2. La guerre invisible des données
Les véhicules électriques modernes sont de véritables aspirateurs à données : itinéraires, habitudes, comportements… En confiant ce flot d’informations à des entreprises étrangères — chinoises en l’occurrence —, les États de la région exposent leur souveraineté numérique. Les enjeux de cybersécurité ne sont plus théoriques.
3. Une souveraineté technologique en sursis
L’innovation locale risque de devenir une chimère. Si toute la chaîne — de la R&D à la maintenance — dépend de Pékin, comment espérer développer une filière nationale autonome ? L’Asie centrale pourrait bien troquer une dépendance énergétique passée contre une nouvelle servitude, numérique cette fois.
À suivre, la question ne sera donc pas tant quelle voiture roulera demain à Bichkek ou à Douchanbé, mais qui en contrôlera les câbles, les codes et les connexions.
Vers une fusion technologique avec Pékin ?
À moyen terme, les pays d’Asie centrale devraient poursuivre leur intégration au sein de l’écosystème technologique chinois. L’équation est, pour l’heure, séduisante : accès privilégié aux dernières innovations, création d’emplois, modernisation d’infrastructures et un alignement politique de plus en plus assumé sur l’axe Pékin-Noursoultan-Tachkent.

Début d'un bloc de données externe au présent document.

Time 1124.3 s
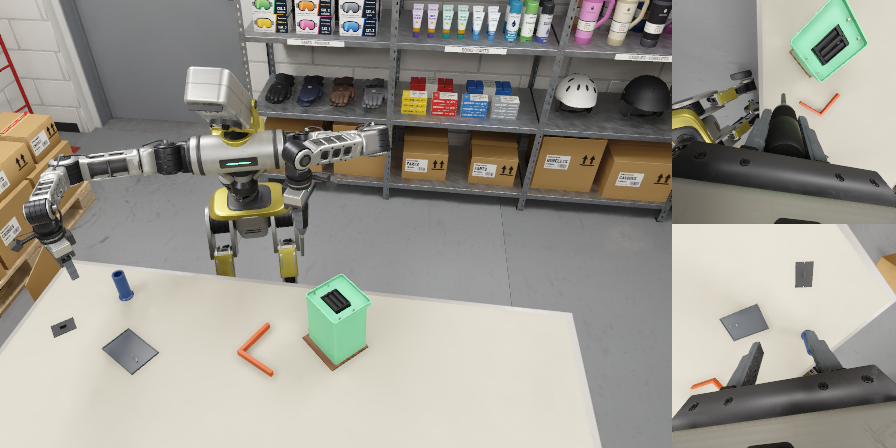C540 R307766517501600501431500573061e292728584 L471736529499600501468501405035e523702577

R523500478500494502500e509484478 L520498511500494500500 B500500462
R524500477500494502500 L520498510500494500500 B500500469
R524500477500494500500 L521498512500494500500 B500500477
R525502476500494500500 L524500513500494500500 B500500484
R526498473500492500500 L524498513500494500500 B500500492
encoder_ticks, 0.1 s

Mais à plus long terme, une autre dynamique pourrait émerger. Les voix appelant à une plus grande autonomie technologique risquent de se faire entendre. Une alternative régionale aux standards chinois, élaborée en partenariat avec des puissances intermédiaires comme la Russie ou la Turquie, ne relève plus du domaine de l’utopie. Elle pourrait constituer un levier stratégique pour rééquilibrer les dépendances.
Un sommet révélateur à Astana
La tenue du deuxième sommet « Asie centrale – Chine » en juin 2025 à Astana a confirmé la volonté commune d’approfondir la coopération. Les discussions ont porté sur des axes concrets : transport, énergie, commerce international. Un contraste saisissant avec d’autres formats — notamment européens — qui, sous couvert d’ouverture, posent des conditions politiques explicites, voire cherchent à arracher la région à ses ancrages historiques.
À l’inverse, Pékin déroule une stratégie plus pragmatique, axée sur la stabilité, l’investissement et le développement mutuel. Le message est clair : pas de leçons, mais des routes, des câbles et des bornes de recharge.
Une intégration inéluctable ?
L’expansion chinoise dans le secteur des véhicules électriques est plus qu’un succès industriel : c’est un cas d’école de conquête géopolitique par la technologie. En adoptant massivement des véhicules chinois, les pays d’Asie centrale embarquent dans un train à grande vitesse piloté depuis Pékin. Les normes, les infrastructures, les plateformes numériques suivent. Et avec elles, un glissement stratégique.
Les bénéfices sont indéniables : flotte moderne, transition écologique, infrastructures renouvelées. Mais le prix à payer pourrait être une souveraineté technologique émoussée. Car à mesure que les standards chinois s’imposent, les marges de manœuvre locales se rétrécissent.
Un défi politique pour la décennie à venir
Le véritable test pour les dirigeants d’Asie centrale ne sera pas économique, mais politique : sauront-ils négocier les termes de cette intégration sans brader leur indépendance stratégique ? La décennie qui s’ouvre sera décisive. Ce qui est certain, c’est que la percée des véhicules électriques chinois a déjà rebattu les cartes — et modifié à jamais les équilibres du Grand Jeu eurasiatique.